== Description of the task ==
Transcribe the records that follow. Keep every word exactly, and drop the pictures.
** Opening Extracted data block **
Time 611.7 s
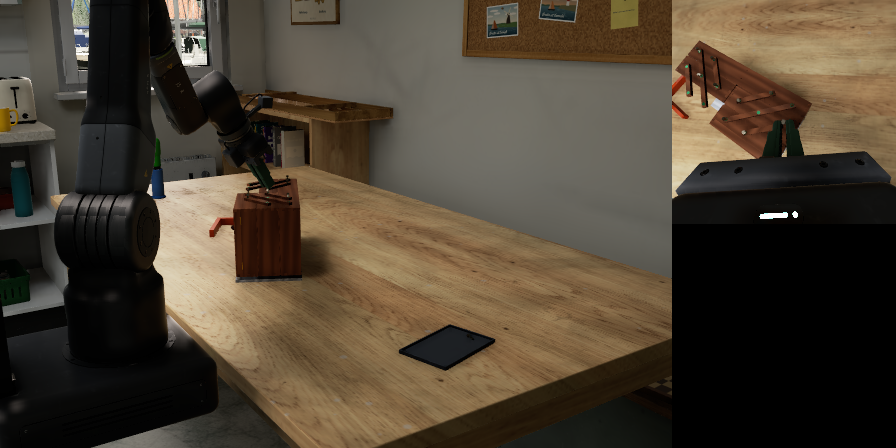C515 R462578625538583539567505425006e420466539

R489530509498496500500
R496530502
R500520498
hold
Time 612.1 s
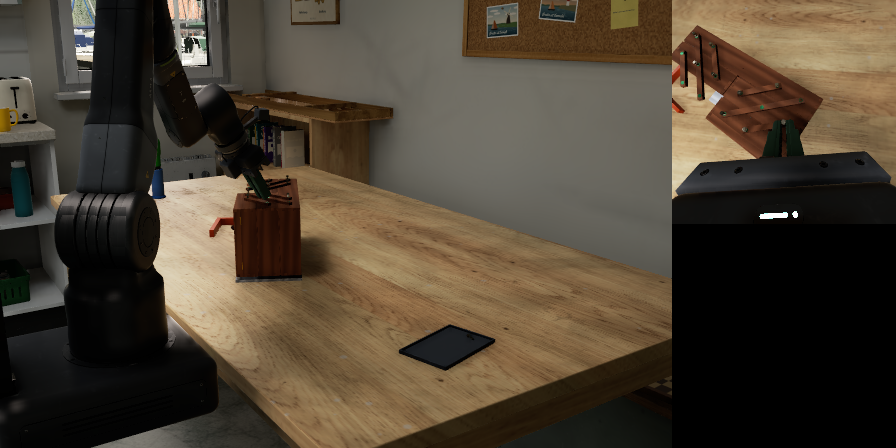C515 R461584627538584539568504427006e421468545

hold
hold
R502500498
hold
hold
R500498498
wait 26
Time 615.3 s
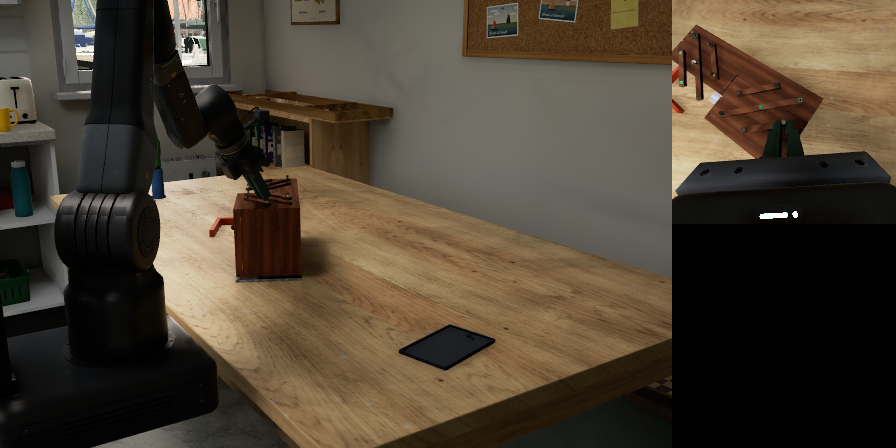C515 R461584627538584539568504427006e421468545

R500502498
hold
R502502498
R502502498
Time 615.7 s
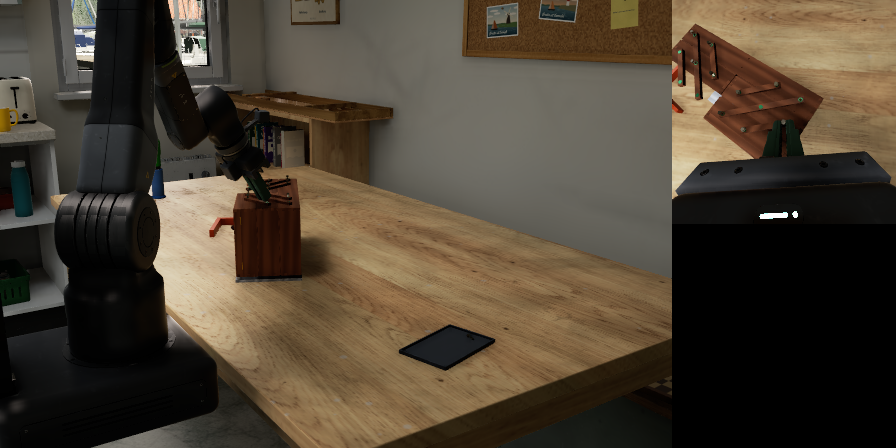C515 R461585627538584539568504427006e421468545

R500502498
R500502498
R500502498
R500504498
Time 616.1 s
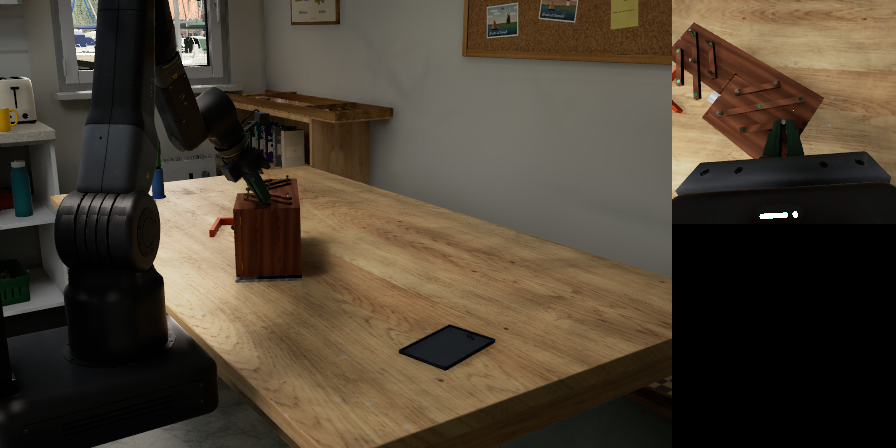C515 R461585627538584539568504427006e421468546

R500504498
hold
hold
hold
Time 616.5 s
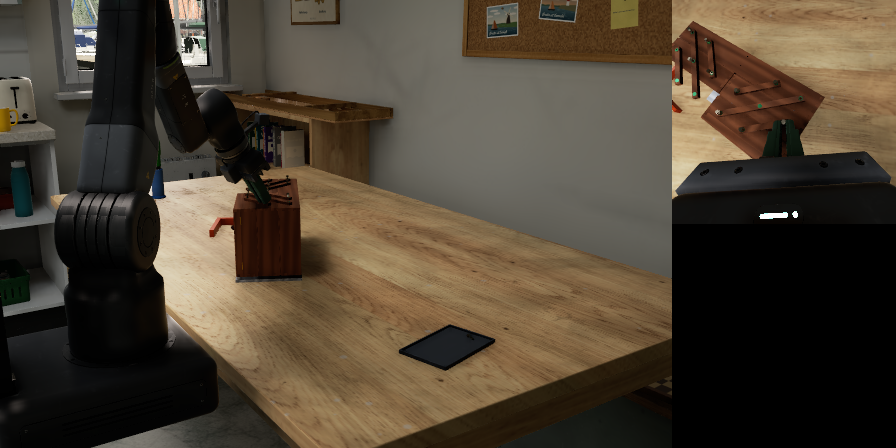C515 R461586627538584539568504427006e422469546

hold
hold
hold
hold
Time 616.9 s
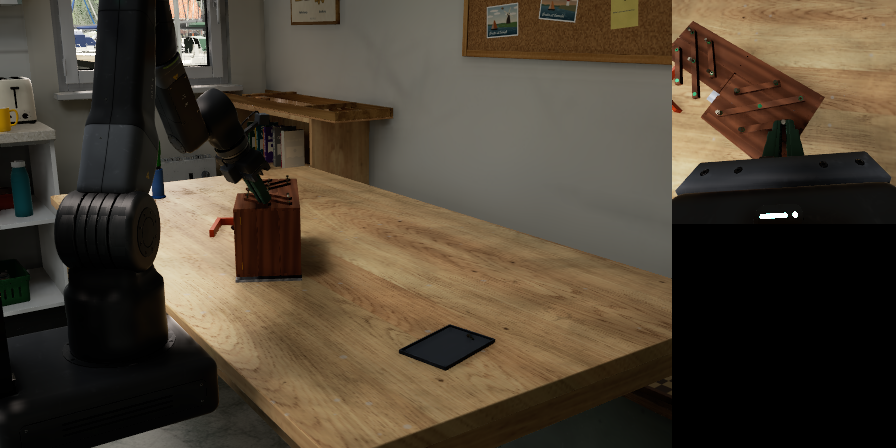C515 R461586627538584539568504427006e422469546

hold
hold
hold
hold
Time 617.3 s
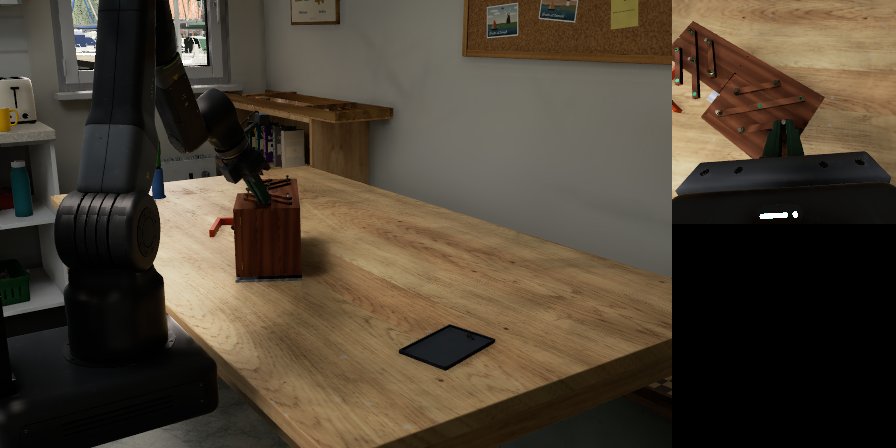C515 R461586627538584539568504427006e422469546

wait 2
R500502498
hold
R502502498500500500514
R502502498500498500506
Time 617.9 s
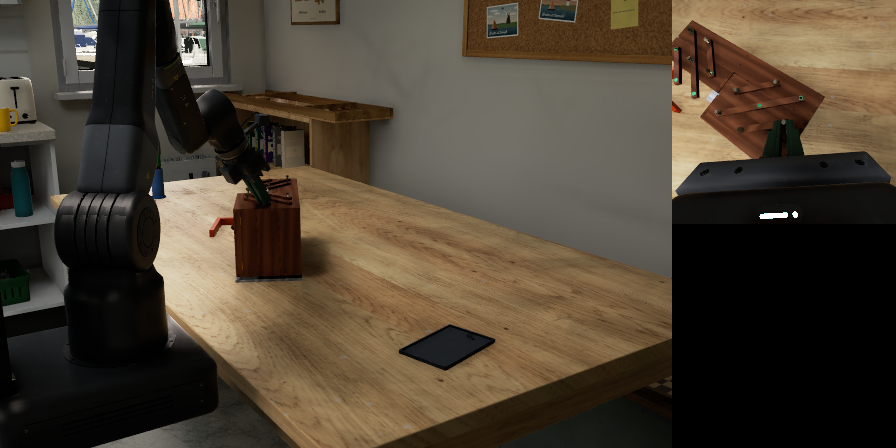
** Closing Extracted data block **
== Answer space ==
Time 611.7 s
C515 R462578625538583539567505425006e420466539

R489530509498496500500
R496530502
R500520498
hold
Time 612.1 s
C515 R461584627538584539568504427006e421468545

hold
hold
R502500498
hold
hold
R500498498
wait 26
Time 615.3 s
C515 R461584627538584539568504427006e421468545

R500502498
hold
R502502498
R502502498
Time 615.7 s
C515 R461585627538584539568504427006e421468545

R500502498
R500502498
R500502498
R500504498
Time 616.1 s
C515 R461585627538584539568504427006e421468546

R500504498
hold
hold
hold
Time 616.5 s
C515 R461586627538584539568504427006e422469546

hold
hold
hold
hold
Time 616.9 s
C515 R461586627538584539568504427006e422469546

hold
hold
hold
hold
Time 617.3 s
C515 R461586627538584539568504427006e422469546

wait 2
R500502498
hold
R502502498500500500514
R502502498500498500506
Time 617.9 s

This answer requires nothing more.